GRDF lance un appel à projets sur la valorisation du CO2 biogénique. Cet appel à projets (APP) qui s’étendra de mi-avril à mi-juin consiste à valoriser le Bio CO2 issu de la méthanisation dans l’IAA (Industrie Agroalimentaire). 

L’AAP a pour objectif premier de retenir et de soutenir un ou plusieurs projets de valorisation du CO2 biogénique dans le secteur agroalimentaire. Si cela est rendu possible, la volonté de cette recherche est d’intégrer plusieurs acteurs de la chaîne de valeur dans le projet. L’objectif est de mobiliser la filière dans son intégralité et de pouvoir analyser l’ensemble du processus. 

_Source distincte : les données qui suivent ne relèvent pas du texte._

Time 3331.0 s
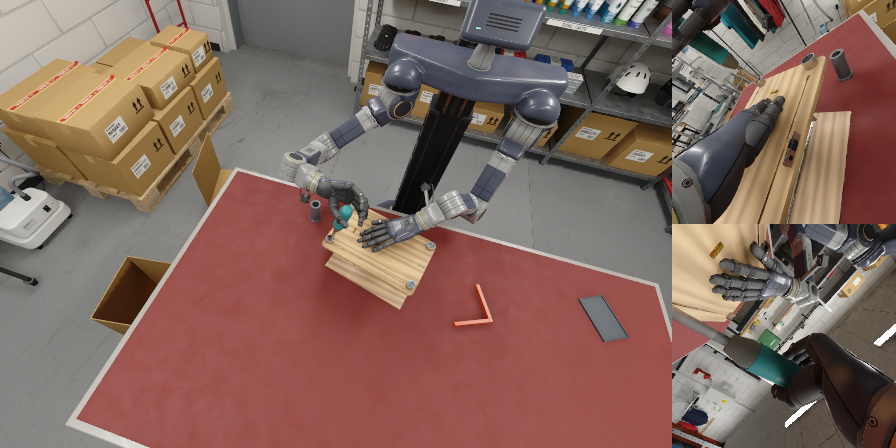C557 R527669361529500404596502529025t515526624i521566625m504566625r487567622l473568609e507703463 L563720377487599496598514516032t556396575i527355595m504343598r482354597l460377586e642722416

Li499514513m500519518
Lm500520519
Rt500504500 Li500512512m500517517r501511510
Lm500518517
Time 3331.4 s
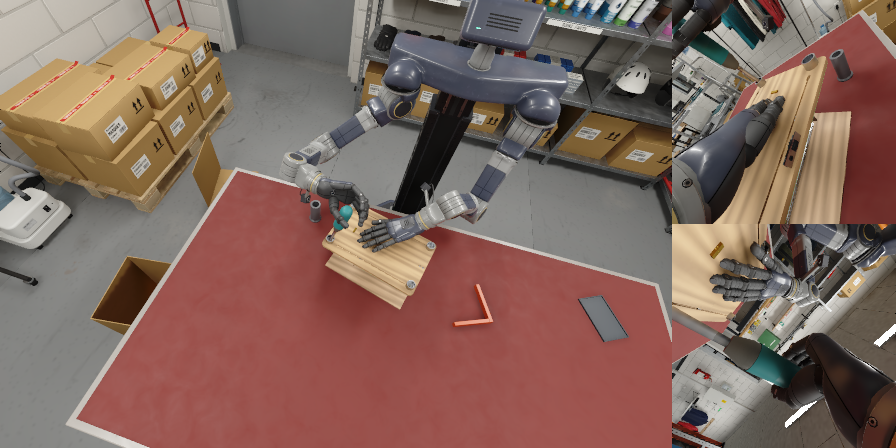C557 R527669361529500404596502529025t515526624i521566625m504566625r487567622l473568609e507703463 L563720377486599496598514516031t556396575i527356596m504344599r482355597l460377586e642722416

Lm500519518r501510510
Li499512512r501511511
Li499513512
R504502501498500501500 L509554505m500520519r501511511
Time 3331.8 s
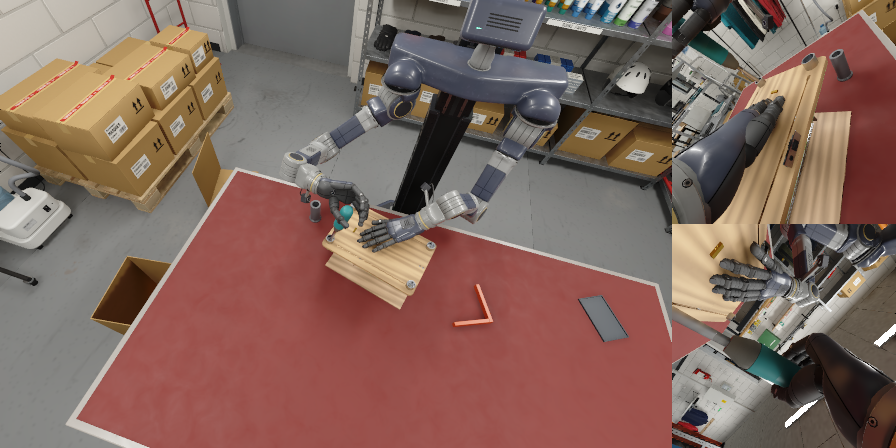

Les lauréats, quant à eux, auront plusieurs objectifs : la mise en place d’un diagnostic initial complet, avec définition des risques et barrières du projet. Les lauréats devront définir les traitements adaptés aux risques et barrières identifiés lors du diagnostic initial. Ils devront être en mesure de trouver des solutions et des moyens adaptés. Ils devront être capables de mettre en œuvre les différents moyens réfléchis afin d’obtenir des réponses aux questions et aux problèmes constatés dans le diagnostic initial. L’analyse de risque et de qualité, la définition des méthodes et des moyens ainsi que la possibilité de duplication des solutions apportées après l’étude sont les axes principaux de cet AAP.